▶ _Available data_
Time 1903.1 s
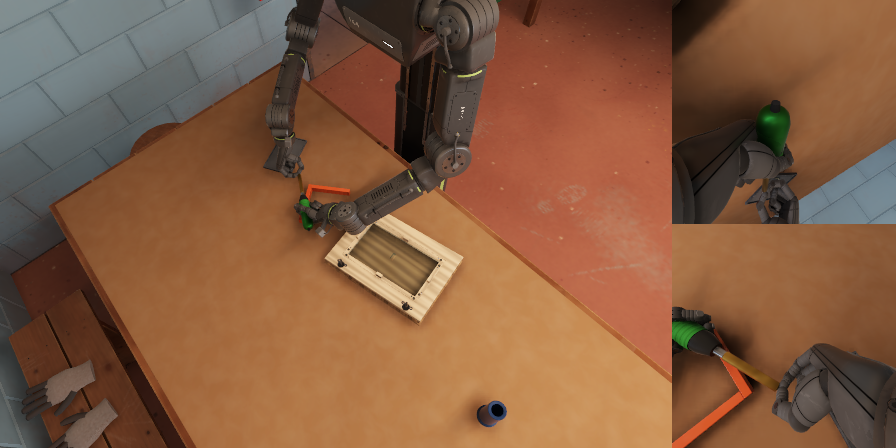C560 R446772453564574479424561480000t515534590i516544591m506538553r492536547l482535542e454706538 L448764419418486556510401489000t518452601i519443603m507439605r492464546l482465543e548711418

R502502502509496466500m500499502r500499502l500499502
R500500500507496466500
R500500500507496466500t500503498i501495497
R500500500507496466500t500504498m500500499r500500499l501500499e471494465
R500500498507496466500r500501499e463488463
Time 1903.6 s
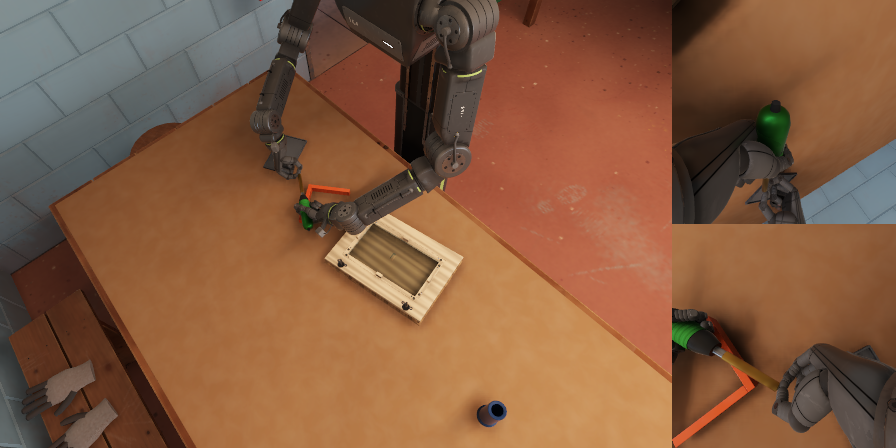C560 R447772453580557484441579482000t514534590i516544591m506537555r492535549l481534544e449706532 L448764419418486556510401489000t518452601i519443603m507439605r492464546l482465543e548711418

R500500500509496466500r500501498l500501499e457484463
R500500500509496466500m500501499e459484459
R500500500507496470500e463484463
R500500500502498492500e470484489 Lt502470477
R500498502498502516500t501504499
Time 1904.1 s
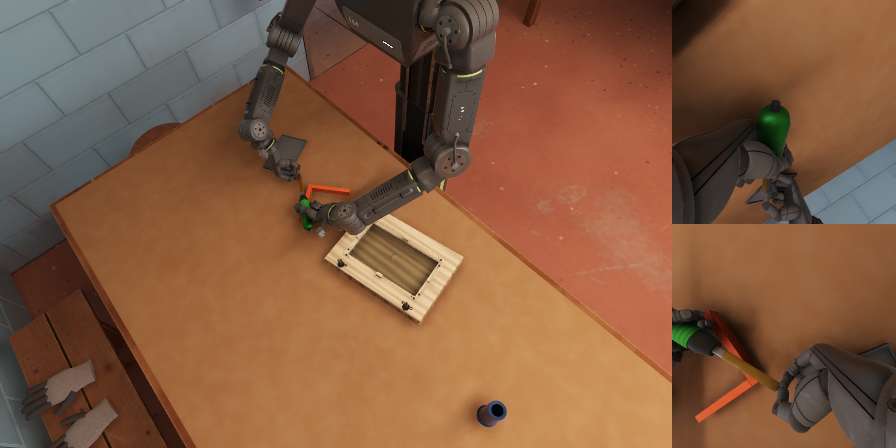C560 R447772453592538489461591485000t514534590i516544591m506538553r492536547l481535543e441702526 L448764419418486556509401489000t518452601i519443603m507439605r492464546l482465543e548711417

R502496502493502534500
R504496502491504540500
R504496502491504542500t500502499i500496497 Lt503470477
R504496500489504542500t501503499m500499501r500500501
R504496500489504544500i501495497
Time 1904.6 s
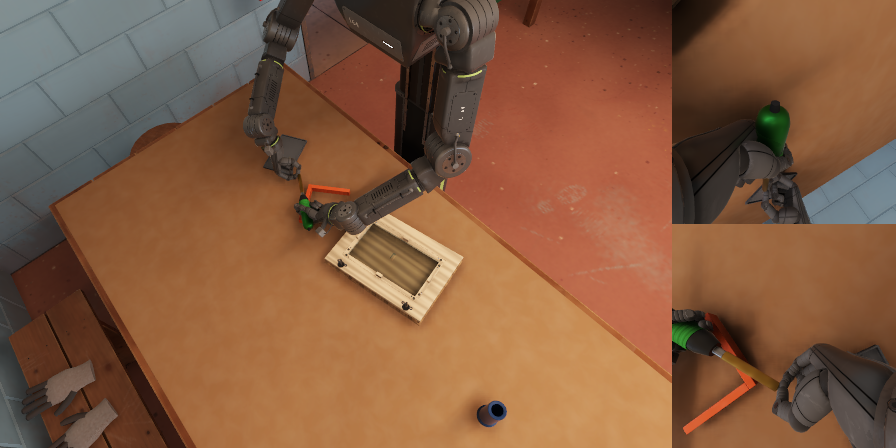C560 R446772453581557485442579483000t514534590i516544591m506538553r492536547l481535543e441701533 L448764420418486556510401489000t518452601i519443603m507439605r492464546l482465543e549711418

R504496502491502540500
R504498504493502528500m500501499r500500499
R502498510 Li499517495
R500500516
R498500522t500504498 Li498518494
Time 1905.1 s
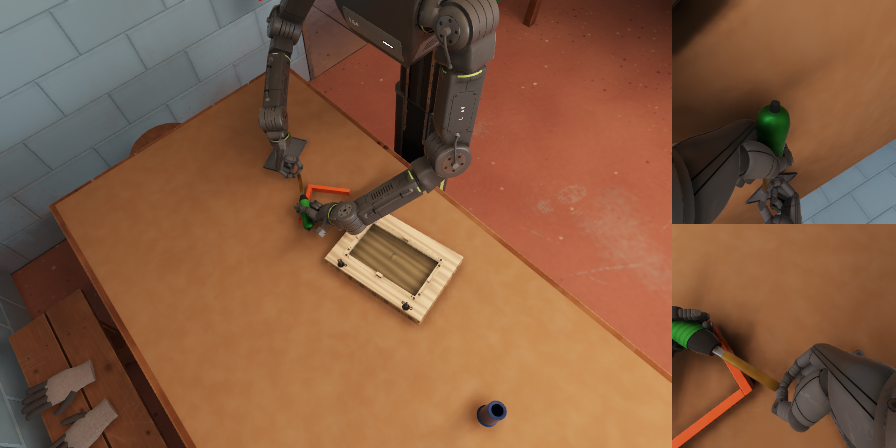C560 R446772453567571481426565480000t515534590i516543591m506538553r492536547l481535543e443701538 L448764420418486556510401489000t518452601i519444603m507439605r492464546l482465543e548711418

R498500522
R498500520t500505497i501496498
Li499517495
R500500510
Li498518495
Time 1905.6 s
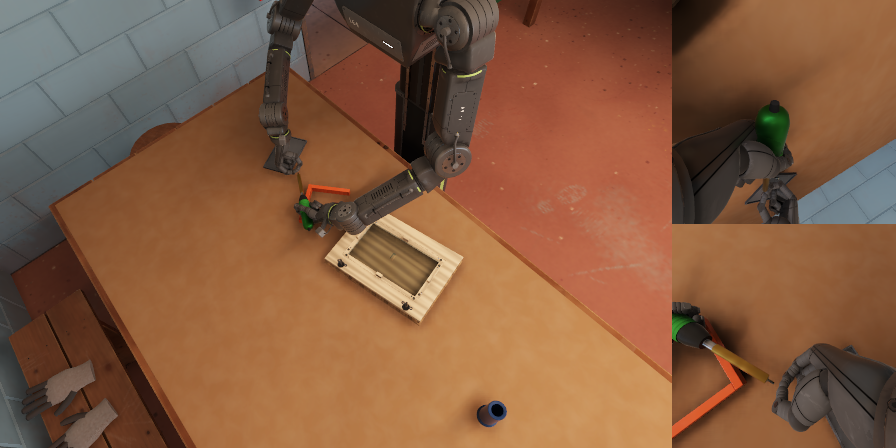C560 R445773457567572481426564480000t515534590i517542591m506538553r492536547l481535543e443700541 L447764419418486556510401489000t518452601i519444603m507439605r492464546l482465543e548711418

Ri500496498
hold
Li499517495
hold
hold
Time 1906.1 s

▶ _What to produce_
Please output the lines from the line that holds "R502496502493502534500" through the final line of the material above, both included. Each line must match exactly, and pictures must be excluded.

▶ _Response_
R502496502493502534500
R504496502491504540500
R504496502491504542500t500502499i500496497 Lt503470477
R504496500489504542500t501503499m500499501r500500501
R504496500489504544500i501495497
Time 1904.6 s
C560 R446772453581557485442579483000t514534590i516544591m506538553r492536547l481535543e441701533 L448764420418486556510401489000t518452601i519443603m507439605r492464546l482465543e549711418

R504496502491502540500
R504498504493502528500m500501499r500500499
R502498510 Li499517495
R500500516
R498500522t500504498 Li498518494
Time 1905.1 s
C560 R446772453567571481426565480000t515534590i516543591m506538553r492536547l481535543e443701538 L448764420418486556510401489000t518452601i519444603m507439605r492464546l482465543e548711418

R498500522
R498500520t500505497i501496498
Li499517495
R500500510
Li498518495
Time 1905.6 s
C560 R445773457567572481426564480000t515534590i517542591m506538553r492536547l481535543e443700541 L447764419418486556510401489000t518452601i519444603m507439605r492464546l482465543e548711418

Ri500496498
hold
Li499517495
hold
hold
Time 1906.1 s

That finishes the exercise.